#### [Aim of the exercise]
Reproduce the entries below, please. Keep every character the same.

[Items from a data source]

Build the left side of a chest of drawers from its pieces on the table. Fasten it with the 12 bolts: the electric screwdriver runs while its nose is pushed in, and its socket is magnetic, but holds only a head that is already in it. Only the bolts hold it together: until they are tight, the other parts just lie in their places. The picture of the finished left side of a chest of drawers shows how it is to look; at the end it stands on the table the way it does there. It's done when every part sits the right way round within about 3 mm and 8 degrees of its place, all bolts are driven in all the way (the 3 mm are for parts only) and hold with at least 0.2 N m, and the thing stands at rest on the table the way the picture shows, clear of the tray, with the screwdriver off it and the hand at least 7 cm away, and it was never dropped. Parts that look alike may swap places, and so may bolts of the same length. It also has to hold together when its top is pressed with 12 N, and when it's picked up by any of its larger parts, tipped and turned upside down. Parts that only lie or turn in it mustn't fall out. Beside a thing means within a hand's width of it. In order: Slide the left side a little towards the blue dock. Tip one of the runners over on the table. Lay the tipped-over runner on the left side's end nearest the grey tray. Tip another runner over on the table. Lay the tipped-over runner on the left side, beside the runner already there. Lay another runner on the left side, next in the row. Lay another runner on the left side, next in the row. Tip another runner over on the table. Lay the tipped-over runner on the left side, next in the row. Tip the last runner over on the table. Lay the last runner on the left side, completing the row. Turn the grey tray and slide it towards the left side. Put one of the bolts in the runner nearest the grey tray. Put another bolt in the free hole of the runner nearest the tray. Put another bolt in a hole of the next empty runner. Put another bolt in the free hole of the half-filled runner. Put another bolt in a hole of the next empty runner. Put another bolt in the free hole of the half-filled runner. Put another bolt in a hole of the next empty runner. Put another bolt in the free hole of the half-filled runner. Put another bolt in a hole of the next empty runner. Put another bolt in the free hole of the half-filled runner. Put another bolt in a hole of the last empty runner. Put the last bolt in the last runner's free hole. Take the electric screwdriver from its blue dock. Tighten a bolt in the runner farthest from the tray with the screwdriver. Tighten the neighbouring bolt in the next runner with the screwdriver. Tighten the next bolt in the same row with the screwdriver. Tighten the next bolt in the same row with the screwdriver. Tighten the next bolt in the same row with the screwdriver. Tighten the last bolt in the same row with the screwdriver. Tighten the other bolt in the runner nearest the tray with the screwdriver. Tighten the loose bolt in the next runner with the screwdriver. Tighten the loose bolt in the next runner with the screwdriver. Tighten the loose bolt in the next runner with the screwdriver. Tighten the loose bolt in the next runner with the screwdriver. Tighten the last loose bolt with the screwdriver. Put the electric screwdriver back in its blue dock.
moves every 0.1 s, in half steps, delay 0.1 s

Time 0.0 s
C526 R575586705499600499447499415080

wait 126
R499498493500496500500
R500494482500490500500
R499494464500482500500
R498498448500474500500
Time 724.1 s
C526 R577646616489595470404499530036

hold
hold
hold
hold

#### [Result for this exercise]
Build the left side of a chest of drawers from its pieces on the table. Fasten it with the 12 bolts: the electric screwdriver runs while its nose is pushed in, and its socket is magnetic, but holds only a head that is already in it. Only the bolts hold it together: until they are tight, the other parts just lie in their places. The picture of the finished left side of a chest of drawers shows how it is to look; at the end it stands on the table the way it does there. It's done when every part sits the right way round within about 3 mm and 8 degrees of its place, all bolts are driven in all the way (the 3 mm are for parts only) and hold with at least 0.2 N m, and the thing stands at rest on the table the way the picture shows, clear of the tray, with the screwdriver off it and the hand at least 7 cm away, and it was never dropped. Parts that look alike may swap places, and so may bolts of the same length. It also has to hold together when its top is pressed with 12 N, and when it's picked up by any of its larger parts, tipped and turned upside down. Parts that only lie or turn in it mustn't fall out. Beside a thing means within a hand's width of it. In order: Slide the left side a little towards the blue dock. Tip one of the runners over on the table. Lay the tipped-over runner on the left side's end nearest the grey tray. Tip another runner over on the table. Lay the tipped-over runner on the left side, beside the runner already there. Lay another runner on the left side, next in the row. Lay another runner on the left side, next in the row. Tip another runner over on the table. Lay the tipped-over runner on the left side, next in the row. Tip the last runner over on the table. Lay the last runner on the left side, completing the row. Turn the grey tray and slide it towards the left side. Put one of the bolts in the runner nearest the grey tray. Put another bolt in the free hole of the runner nearest the tray. Put another bolt in a hole of the next empty runner. Put another bolt in the free hole of the half-filled runner. Put another bolt in a hole of the next empty runner. Put another bolt in the free hole of the half-filled runner. Put another bolt in a hole of the next empty runner. Put another bolt in the free hole of the half-filled runner. Put another bolt in a hole of the next empty runner. Put another bolt in the free hole of the half-filled runner. Put another bolt in a hole of the last empty runner. Put the last bolt in the last runner's free hole. Take the electric screwdriver from its blue dock. Tighten a bolt in the runner farthest from the tray with the screwdriver. Tighten the neighbouring bolt in the next runner with the screwdriver. Tighten the next bolt in the same row with the screwdriver. Tighten the next bolt in the same row with the screwdriver. Tighten the next bolt in the same row with the screwdriver. Tighten the last bolt in the same row with the screwdriver. Tighten the other bolt in the runner nearest the tray with the screwdriver. Tighten the loose bolt in the next runner with the screwdriver. Tighten the loose bolt in the next runner with the screwdriver. Tighten the loose bolt in the next runner with the screwdriver. Tighten the loose bolt in the next runner with the screwdriver. Tighten the last loose bolt with the screwdriver. Put the electric screwdriver back in its blue dock.
moves every 0.1 s, in half steps, delay 0.1 s

Time 0.0 s
C526 R575586705499600499447499415080

wait 126
R499498493500496500500
R500494482500490500500
R499494464500482500500
R498498448500474500500
Time 724.1 s
C526 R577646616489595470404499530036

hold
hold
hold
hold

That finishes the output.